Alman halkı tüm yetkileri Hitler’e devrederken mutlu, mürefeh bir Almanya hayaline inanmıştı… Oysa asıl kabus ondan sonra başladı… 1945’te II. Dünya Savaşı Almanya’nın hezimeti ile bittiğinde geriye milyonlarca can kaybı ve harap olmuş bir ülkenin enkazından tüten siyah, acı bir duman kalacaktı..

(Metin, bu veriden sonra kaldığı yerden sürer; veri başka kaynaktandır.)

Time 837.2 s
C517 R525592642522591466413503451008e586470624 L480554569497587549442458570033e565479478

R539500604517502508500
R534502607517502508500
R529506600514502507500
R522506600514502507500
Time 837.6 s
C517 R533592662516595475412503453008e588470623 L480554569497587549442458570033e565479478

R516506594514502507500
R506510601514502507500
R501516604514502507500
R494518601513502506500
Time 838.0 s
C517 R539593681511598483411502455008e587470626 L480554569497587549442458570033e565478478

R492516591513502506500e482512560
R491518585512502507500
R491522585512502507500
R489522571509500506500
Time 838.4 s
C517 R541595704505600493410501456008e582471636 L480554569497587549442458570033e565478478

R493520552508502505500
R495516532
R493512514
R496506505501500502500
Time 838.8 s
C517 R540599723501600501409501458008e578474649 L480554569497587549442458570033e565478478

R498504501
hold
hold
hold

Diktatör ve ona destek veren halkların kaderi önce coşku ve ümitle başlar, sonra tükenmişlik, acı, keder ve gözyaşı ile film biter…
***
Bu filmi daha önce seyrettik
Erdoğan cumhurbaşkanlığı makamına çıkarken farklı olacağını köşke kapanmayacağını defaatle deklare etmişti. Fakat kimse seçilmiş bir başbakanı rencide ederek makamından alaşağı edeceğini hayal edememişti. Mayıs 2016’da düşük profilli bir başbakan atayarak yürütmeyi tamamen kendi kontrolüne alan Erdoğan, bununla da tatmin olmadı. “Allahın lutfu” 15 Temmuz darbe tiyatrosundan hemen sonra Meclis’ten geçirdiği OHAL yasası ile yasama yetkisini de tamamen ele geçirdi. Artık istediği kişinin görevine son veriyor, istediği şirkete el koyuyor, istediği devlet kuruluşunu fona devredebiliyor.

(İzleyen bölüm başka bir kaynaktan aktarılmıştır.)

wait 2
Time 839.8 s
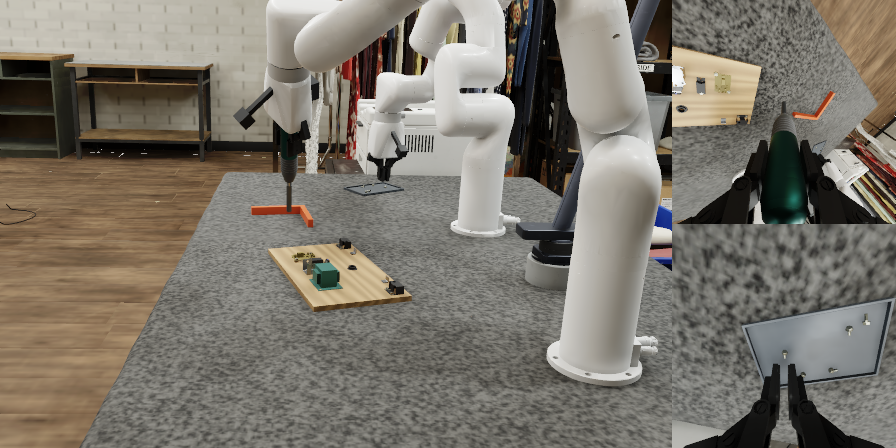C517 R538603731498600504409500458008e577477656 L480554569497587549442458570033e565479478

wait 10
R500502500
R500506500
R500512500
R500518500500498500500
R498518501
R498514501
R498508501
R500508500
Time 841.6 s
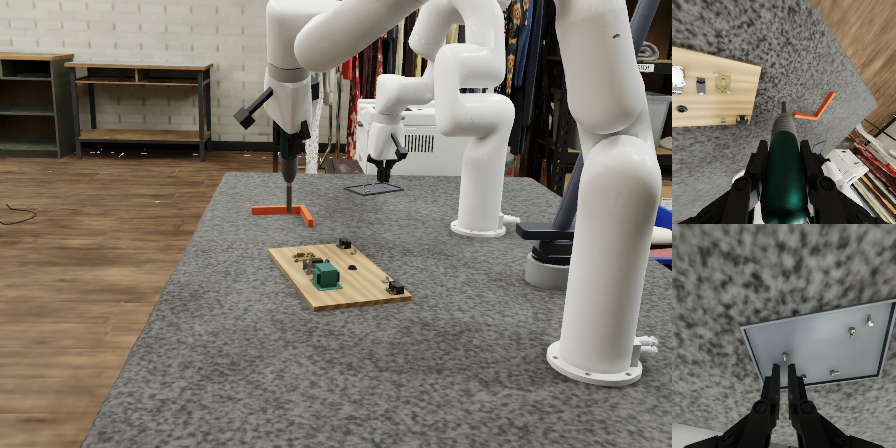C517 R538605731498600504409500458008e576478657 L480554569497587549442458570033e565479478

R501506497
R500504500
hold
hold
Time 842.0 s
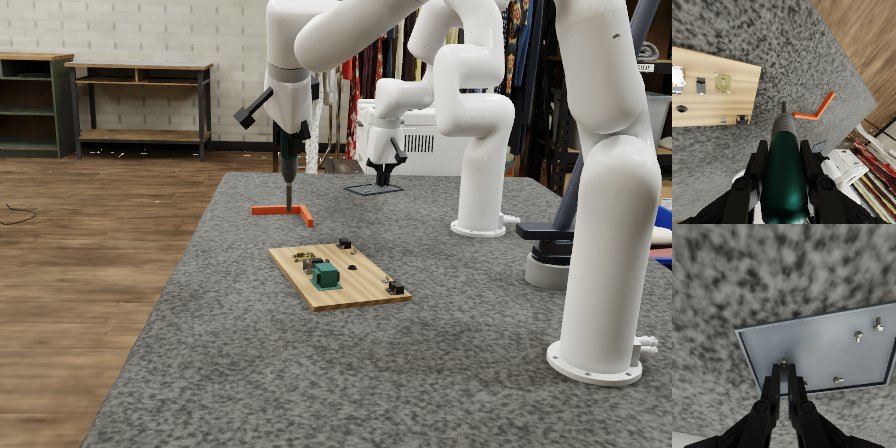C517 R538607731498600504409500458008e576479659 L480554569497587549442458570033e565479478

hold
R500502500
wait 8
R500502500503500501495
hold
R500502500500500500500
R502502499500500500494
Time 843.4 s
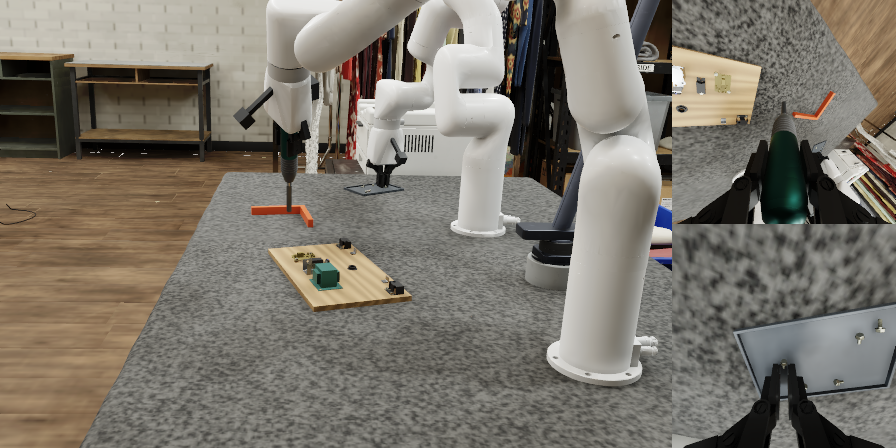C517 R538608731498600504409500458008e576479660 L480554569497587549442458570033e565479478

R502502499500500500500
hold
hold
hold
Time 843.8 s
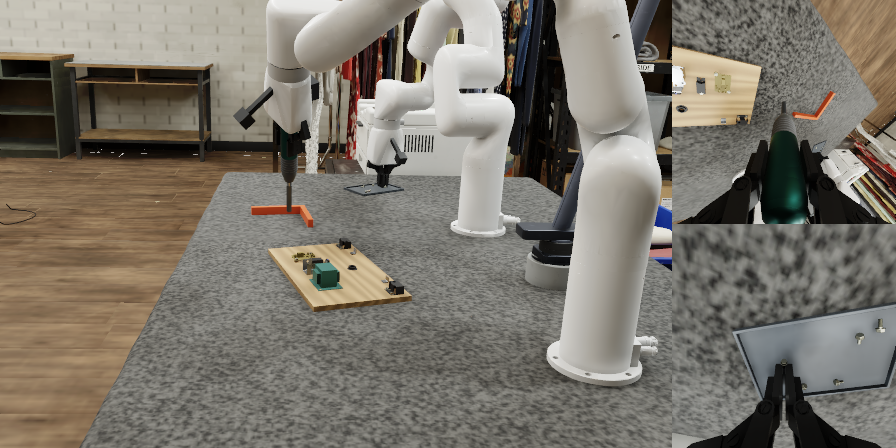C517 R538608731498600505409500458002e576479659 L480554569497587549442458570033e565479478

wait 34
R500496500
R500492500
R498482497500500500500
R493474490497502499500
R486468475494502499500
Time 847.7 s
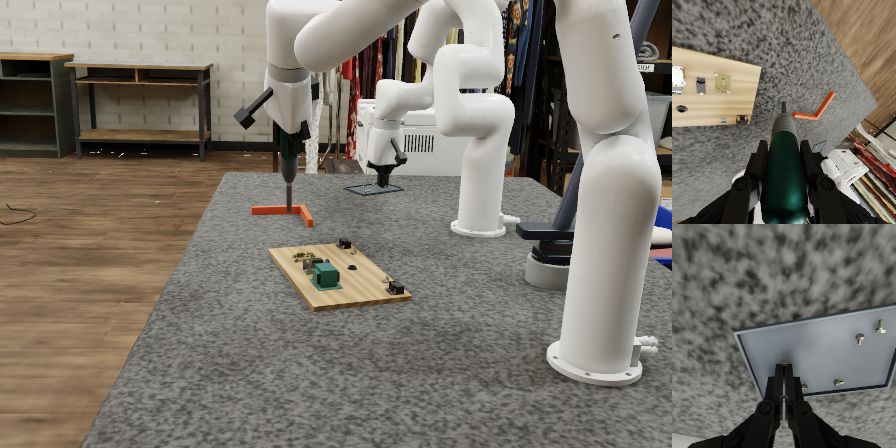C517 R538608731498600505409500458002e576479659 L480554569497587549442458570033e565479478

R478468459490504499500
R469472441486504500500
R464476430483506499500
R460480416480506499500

Dörtte biri ihraç edilmiş yargının geriye kalanı adeta emirber nefer olmuş. Hitler’in yargıçları gibi “Reis” olsa bu konuda ne karar verirdi kıvamında bir yargı düzeni.
Yasama, yargı ve yürütmeyi tamamen kontrolu altına alan Erdoğan daha ne isteyebilir ki? O eşsiz lider olmak istiyor. Reis’liğine anayasal güvence istiyor. Belki de yapmak istediği rejim değişikliğinin zamanın geldiğine inanıyor, onu yapmak istiyor…

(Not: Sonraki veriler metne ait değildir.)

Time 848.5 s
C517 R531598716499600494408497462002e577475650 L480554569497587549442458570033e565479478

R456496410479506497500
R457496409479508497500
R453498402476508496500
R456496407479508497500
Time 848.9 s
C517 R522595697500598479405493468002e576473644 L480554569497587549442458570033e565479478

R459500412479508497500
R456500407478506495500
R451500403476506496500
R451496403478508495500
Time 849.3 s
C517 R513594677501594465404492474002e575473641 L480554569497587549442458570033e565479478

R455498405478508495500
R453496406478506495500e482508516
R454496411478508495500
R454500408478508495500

30 Ocak 2014 tarihindeki ziyaretinde Erdoğan ve heyetinin İran’ın dini lideri Hamaney karşısında ki tek sıra, süklüm püklüm, kemal-i edep ile oturuşunu görünce; İran İslam Devrimi günleri aklıma geldi ve hiç şaşırmadım…
1979 yılındaki İran İslam devriminin, siyasal İslamcı komşu ve akrabalarımda nasıl bir heyecan dalgası oluşturduğunu dün gibi hatırlıyorum. Humeyni hayranlığı tavan yapmıştı. O adeta yenilmezleri yenen bir Herkül, İslam’ın temel rükunlarını vaz eden kutsal bir kişilik, ulaşılmaz bir efsane gibiydi İslamcıların gözünde. Şah’a karşı birlikte yola çıktığı devrimin diğer bileşenleri solcu ve liberalleri ekarte edişi bile onun ulaşılmaz siyasi dehasına bağlanıyordu.
“Allahu Ekber Humeyni Rehber” İran’daki devrimcilerle birlikte bizdeki siyasal İslamcıların da yeni sloganı olmuştu. Kitapları ücretsiz olarak elden ele dolaşıyor. Kendilerine hakikatı anlatmaya çalışan olursa Amerikancı olmakla, büyük şeytanı desteklenmekle suçlanıyordu. Humeyni’nin İran islam devrimi o dönem gençlerimizi adeta büyülemiş gibiydi…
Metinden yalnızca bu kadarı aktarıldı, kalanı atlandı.